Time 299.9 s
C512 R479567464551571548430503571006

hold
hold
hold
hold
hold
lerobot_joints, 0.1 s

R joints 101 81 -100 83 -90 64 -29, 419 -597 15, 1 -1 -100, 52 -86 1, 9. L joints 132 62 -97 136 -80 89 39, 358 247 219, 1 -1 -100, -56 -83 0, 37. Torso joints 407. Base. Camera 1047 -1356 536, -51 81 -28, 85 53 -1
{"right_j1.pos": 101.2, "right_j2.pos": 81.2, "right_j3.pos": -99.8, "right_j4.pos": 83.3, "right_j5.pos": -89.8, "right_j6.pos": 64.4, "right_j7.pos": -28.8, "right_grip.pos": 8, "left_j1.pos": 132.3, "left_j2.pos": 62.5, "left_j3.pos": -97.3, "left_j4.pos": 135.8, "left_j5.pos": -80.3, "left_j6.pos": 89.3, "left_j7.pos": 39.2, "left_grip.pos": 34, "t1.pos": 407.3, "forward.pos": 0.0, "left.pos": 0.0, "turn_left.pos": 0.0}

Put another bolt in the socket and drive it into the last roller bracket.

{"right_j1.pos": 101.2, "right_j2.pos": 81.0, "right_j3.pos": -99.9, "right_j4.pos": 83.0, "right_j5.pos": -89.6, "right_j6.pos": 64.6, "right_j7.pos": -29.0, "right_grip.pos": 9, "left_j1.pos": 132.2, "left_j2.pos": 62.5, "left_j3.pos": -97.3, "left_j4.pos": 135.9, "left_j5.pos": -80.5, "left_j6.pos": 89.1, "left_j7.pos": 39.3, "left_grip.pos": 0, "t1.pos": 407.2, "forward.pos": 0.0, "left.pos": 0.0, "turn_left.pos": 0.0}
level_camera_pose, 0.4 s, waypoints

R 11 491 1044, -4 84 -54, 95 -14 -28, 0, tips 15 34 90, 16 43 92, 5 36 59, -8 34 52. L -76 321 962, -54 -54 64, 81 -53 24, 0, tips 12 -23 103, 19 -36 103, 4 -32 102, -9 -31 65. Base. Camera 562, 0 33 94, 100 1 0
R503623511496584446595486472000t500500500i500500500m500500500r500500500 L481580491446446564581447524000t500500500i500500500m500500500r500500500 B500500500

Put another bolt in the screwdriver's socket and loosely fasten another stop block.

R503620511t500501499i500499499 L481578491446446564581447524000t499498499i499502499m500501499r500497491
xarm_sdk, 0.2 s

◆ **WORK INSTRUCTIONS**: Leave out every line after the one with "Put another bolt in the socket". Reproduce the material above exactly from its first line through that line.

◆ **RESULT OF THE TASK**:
Time 299.9 s
C512 R479567464551571548430503571006

hold
hold
hold
hold
hold
lerobot_joints, 0.1 s

R joints 101 81 -100 83 -90 64 -29, 419 -597 15, 1 -1 -100, 52 -86 1, 9. L joints 132 62 -97 136 -80 89 39, 358 247 219, 1 -1 -100, -56 -83 0, 37. Torso joints 407. Base. Camera 1047 -1356 536, -51 81 -28, 85 53 -1
{"right_j1.pos": 101.2, "right_j2.pos": 81.2, "right_j3.pos": -99.8, "right_j4.pos": 83.3, "right_j5.pos": -89.8, "right_j6.pos": 64.4, "right_j7.pos": -28.8, "right_grip.pos": 8, "left_j1.pos": 132.3, "left_j2.pos": 62.5, "left_j3.pos": -97.3, "left_j4.pos": 135.8, "left_j5.pos": -80.3, "left_j6.pos": 89.3, "left_j7.pos": 39.2, "left_grip.pos": 34, "t1.pos": 407.3, "forward.pos": 0.0, "left.pos": 0.0, "turn_left.pos": 0.0}

Put another bolt in the socket and drive it into the last roller bracket.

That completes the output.